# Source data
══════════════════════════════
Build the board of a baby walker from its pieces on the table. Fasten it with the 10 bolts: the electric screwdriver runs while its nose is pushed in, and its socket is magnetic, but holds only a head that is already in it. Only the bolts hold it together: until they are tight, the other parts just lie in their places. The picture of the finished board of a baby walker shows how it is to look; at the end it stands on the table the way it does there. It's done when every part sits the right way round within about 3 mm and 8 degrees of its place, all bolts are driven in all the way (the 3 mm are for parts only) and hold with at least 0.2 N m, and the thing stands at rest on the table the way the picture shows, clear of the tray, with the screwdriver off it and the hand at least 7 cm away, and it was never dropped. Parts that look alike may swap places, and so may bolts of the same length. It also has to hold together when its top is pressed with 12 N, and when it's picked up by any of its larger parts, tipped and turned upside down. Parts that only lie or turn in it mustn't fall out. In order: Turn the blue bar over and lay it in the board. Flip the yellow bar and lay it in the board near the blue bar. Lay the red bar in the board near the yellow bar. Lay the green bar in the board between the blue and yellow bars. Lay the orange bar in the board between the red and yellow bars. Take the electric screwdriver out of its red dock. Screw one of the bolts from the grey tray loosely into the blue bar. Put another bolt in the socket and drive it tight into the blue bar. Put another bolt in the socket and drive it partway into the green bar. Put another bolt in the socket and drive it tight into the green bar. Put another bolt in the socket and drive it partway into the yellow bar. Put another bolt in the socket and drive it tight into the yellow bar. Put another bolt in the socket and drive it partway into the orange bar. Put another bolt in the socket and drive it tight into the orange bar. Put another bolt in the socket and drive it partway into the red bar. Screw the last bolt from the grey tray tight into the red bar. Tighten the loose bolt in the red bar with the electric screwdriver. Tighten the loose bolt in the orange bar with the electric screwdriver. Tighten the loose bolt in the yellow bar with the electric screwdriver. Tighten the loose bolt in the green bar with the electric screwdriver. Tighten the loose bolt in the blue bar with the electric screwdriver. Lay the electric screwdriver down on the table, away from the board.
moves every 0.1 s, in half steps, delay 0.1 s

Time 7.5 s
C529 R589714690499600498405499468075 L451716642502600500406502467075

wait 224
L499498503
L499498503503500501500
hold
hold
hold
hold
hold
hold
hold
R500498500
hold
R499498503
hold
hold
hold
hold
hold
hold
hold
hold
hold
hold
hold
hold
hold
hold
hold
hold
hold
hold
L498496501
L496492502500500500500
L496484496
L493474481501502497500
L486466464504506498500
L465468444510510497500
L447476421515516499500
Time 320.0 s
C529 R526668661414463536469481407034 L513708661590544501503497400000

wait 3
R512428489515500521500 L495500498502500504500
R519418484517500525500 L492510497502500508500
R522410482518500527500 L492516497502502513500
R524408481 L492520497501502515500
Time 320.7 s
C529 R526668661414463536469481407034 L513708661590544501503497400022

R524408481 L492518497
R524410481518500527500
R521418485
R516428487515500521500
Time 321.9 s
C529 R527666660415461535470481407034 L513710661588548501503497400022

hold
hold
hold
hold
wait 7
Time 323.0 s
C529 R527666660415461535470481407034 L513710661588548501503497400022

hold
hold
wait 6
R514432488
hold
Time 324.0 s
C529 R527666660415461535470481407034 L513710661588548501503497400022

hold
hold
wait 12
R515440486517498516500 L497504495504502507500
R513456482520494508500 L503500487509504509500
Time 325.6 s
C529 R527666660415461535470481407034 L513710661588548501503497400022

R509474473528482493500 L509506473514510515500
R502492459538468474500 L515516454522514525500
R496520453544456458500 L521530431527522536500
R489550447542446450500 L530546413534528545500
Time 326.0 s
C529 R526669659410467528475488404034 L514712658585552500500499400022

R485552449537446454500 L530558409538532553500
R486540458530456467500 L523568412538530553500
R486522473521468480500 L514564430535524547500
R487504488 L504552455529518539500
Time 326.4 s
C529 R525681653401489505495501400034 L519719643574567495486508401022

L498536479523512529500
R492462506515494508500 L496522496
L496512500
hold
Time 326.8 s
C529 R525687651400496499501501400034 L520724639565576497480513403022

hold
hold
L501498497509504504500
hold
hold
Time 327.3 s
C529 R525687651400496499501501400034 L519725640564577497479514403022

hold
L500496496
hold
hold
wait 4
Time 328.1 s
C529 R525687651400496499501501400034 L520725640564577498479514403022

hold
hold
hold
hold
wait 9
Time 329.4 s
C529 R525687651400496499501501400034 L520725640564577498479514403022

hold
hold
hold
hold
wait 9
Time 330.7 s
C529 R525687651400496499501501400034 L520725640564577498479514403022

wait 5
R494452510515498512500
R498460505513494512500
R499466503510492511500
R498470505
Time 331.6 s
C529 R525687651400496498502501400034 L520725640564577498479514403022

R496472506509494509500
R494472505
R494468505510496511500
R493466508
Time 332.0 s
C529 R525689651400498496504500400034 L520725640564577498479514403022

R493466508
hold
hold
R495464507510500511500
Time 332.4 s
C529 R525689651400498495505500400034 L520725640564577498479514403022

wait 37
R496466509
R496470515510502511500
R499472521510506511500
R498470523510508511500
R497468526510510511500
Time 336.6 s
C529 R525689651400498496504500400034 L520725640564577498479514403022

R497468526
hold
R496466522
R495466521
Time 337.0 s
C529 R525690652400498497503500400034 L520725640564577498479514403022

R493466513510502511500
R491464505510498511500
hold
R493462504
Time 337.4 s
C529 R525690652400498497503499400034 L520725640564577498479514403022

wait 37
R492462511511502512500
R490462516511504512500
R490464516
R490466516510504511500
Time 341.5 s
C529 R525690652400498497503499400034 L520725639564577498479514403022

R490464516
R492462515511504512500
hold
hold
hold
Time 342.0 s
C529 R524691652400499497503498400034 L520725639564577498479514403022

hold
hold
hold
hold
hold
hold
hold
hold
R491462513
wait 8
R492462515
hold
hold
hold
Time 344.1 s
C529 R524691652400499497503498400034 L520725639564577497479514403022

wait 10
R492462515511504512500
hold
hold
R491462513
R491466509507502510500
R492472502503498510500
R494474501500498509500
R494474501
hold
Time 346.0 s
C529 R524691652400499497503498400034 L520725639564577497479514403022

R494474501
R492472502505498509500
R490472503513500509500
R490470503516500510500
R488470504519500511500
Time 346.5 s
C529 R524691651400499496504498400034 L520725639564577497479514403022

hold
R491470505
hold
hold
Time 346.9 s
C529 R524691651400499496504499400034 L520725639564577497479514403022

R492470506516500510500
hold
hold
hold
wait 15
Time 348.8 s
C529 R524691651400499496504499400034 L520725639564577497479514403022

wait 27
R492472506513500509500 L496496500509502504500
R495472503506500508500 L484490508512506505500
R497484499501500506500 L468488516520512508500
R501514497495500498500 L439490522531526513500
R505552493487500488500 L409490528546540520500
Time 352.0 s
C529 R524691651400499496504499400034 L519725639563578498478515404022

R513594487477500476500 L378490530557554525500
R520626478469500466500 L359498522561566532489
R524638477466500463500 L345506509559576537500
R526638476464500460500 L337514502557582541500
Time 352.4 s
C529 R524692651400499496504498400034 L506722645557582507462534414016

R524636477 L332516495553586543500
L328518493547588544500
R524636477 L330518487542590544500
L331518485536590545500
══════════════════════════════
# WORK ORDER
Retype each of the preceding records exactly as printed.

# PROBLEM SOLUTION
Build the board of a baby walker from its pieces on the table. Fasten it with the 10 bolts: the electric screwdriver runs while its nose is pushed in, and its socket is magnetic, but holds only a head that is already in it. Only the bolts hold it together: until they are tight, the other parts just lie in their places. The picture of the finished board of a baby walker shows how it is to look; at the end it stands on the table the way it does there. It's done when every part sits the right way round within about 3 mm and 8 degrees of its place, all bolts are driven in all the way (the 3 mm are for parts only) and hold with at least 0.2 N m, and the thing stands at rest on the table the way the picture shows, clear of the tray, with the screwdriver off it and the hand at least 7 cm away, and it was never dropped. Parts that look alike may swap places, and so may bolts of the same length. It also has to hold together when its top is pressed with 12 N, and when it's picked up by any of its larger parts, tipped and turned upside down. Parts that only lie or turn in it mustn't fall out. In order: Turn the blue bar over and lay it in the board. Flip the yellow bar and lay it in the board near the blue bar. Lay the red bar in the board near the yellow bar. Lay the green bar in the board between the blue and yellow bars. Lay the orange bar in the board between the red and yellow bars. Take the electric screwdriver out of its red dock. Screw one of the bolts from the grey tray loosely into the blue bar. Put another bolt in the socket and drive it tight into the blue bar. Put another bolt in the socket and drive it partway into the green bar. Put another bolt in the socket and drive it tight into the green bar. Put another bolt in the socket and drive it partway into the yellow bar. Put another bolt in the socket and drive it tight into the yellow bar. Put another bolt in the socket and drive it partway into the orange bar. Put another bolt in the socket and drive it tight into the orange bar. Put another bolt in the socket and drive it partway into the red bar. Screw the last bolt from the grey tray tight into the red bar. Tighten the loose bolt in the red bar with the electric screwdriver. Tighten the loose bolt in the orange bar with the electric screwdriver. Tighten the loose bolt in the yellow bar with the electric screwdriver. Tighten the loose bolt in the green bar with the electric screwdriver. Tighten the loose bolt in the blue bar with the electric screwdriver. Lay the electric screwdriver down on the table, away from the board.
moves every 0.1 s, in half steps, delay 0.1 s

Time 7.5 s
C529 R589714690499600498405499468075 L451716642502600500406502467075

wait 224
L499498503
L499498503503500501500
hold
hold
hold
hold
hold
hold
hold
R500498500
hold
R499498503
hold
hold
hold
hold
hold
hold
hold
hold
hold
hold
hold
hold
hold
hold
hold
hold
hold
hold
L498496501
L496492502500500500500
L496484496
L493474481501502497500
L486466464504506498500
L465468444510510497500
L447476421515516499500
Time 320.0 s
C529 R526668661414463536469481407034 L513708661590544501503497400000

wait 3
R512428489515500521500 L495500498502500504500
R519418484517500525500 L492510497502500508500
R522410482518500527500 L492516497502502513500
R524408481 L492520497501502515500
Time 320.7 s
C529 R526668661414463536469481407034 L513708661590544501503497400022

R524408481 L492518497
R524410481518500527500
R521418485
R516428487515500521500
Time 321.9 s
C529 R527666660415461535470481407034 L513710661588548501503497400022

hold
hold
hold
hold
wait 7
Time 323.0 s
C529 R527666660415461535470481407034 L513710661588548501503497400022

hold
hold
wait 6
R514432488
hold
Time 324.0 s
C529 R527666660415461535470481407034 L513710661588548501503497400022

hold
hold
wait 12
R515440486517498516500 L497504495504502507500
R513456482520494508500 L503500487509504509500
Time 325.6 s
C529 R527666660415461535470481407034 L513710661588548501503497400022

R509474473528482493500 L509506473514510515500
R502492459538468474500 L515516454522514525500
R496520453544456458500 L521530431527522536500
R489550447542446450500 L530546413534528545500
Time 326.0 s
C529 R526669659410467528475488404034 L514712658585552500500499400022

R485552449537446454500 L530558409538532553500
R486540458530456467500 L523568412538530553500
R486522473521468480500 L514564430535524547500
R487504488 L504552455529518539500
Time 326.4 s
C529 R525681653401489505495501400034 L519719643574567495486508401022

L498536479523512529500
R492462506515494508500 L496522496
L496512500
hold
Time 326.8 s
C529 R525687651400496499501501400034 L520724639565576497480513403022

hold
hold
L501498497509504504500
hold
hold
Time 327.3 s
C529 R525687651400496499501501400034 L519725640564577497479514403022

hold
L500496496
hold
hold
wait 4
Time 328.1 s
C529 R525687651400496499501501400034 L520725640564577498479514403022

hold
hold
hold
hold
wait 9
Time 329.4 s
C529 R525687651400496499501501400034 L520725640564577498479514403022

hold
hold
hold
hold
wait 9
Time 330.7 s
C529 R525687651400496499501501400034 L520725640564577498479514403022

wait 5
R494452510515498512500
R498460505513494512500
R499466503510492511500
R498470505
Time 331.6 s
C529 R525687651400496498502501400034 L520725640564577498479514403022

R496472506509494509500
R494472505
R494468505510496511500
R493466508
Time 332.0 s
C529 R525689651400498496504500400034 L520725640564577498479514403022

R493466508
hold
hold
R495464507510500511500
Time 332.4 s
C529 R525689651400498495505500400034 L520725640564577498479514403022

wait 37
R496466509
R496470515510502511500
R499472521510506511500
R498470523510508511500
R497468526510510511500
Time 336.6 s
C529 R525689651400498496504500400034 L520725640564577498479514403022

R497468526
hold
R496466522
R495466521
Time 337.0 s
C529 R525690652400498497503500400034 L520725640564577498479514403022

R493466513510502511500
R491464505510498511500
hold
R493462504
Time 337.4 s
C529 R525690652400498497503499400034 L520725640564577498479514403022

wait 37
R492462511511502512500
R490462516511504512500
R490464516
R490466516510504511500
Time 341.5 s
C529 R525690652400498497503499400034 L520725639564577498479514403022

R490464516
R492462515511504512500
hold
hold
hold
Time 342.0 s
C529 R524691652400499497503498400034 L520725639564577498479514403022

hold
hold
hold
hold
hold
hold
hold
hold
R491462513
wait 8
R492462515
hold
hold
hold
Time 344.1 s
C529 R524691652400499497503498400034 L520725639564577497479514403022

wait 10
R492462515511504512500
hold
hold
R491462513
R491466509507502510500
R492472502503498510500
R494474501500498509500
R494474501
hold
Time 346.0 s
C529 R524691652400499497503498400034 L520725639564577497479514403022

R494474501
R492472502505498509500
R490472503513500509500
R490470503516500510500
R488470504519500511500
Time 346.5 s
C529 R524691651400499496504498400034 L520725639564577497479514403022

hold
R491470505
hold
hold
Time 346.9 s
C529 R524691651400499496504499400034 L520725639564577497479514403022

R492470506516500510500
hold
hold
hold
wait 15
Time 348.8 s
C529 R524691651400499496504499400034 L520725639564577497479514403022

wait 27
R492472506513500509500 L496496500509502504500
R495472503506500508500 L484490508512506505500
R497484499501500506500 L468488516520512508500
R501514497495500498500 L439490522531526513500
R505552493487500488500 L409490528546540520500
Time 352.0 s
C529 R524691651400499496504499400034 L519725639563578498478515404022

R513594487477500476500 L378490530557554525500
R520626478469500466500 L359498522561566532489
R524638477466500463500 L345506509559576537500
R526638476464500460500 L337514502557582541500
Time 352.4 s
C529 R524692651400499496504498400034 L506722645557582507462534414016

R524636477 L332516495553586543500
L328518493547588544500
R524636477 L330518487542590544500
L331518485536590545500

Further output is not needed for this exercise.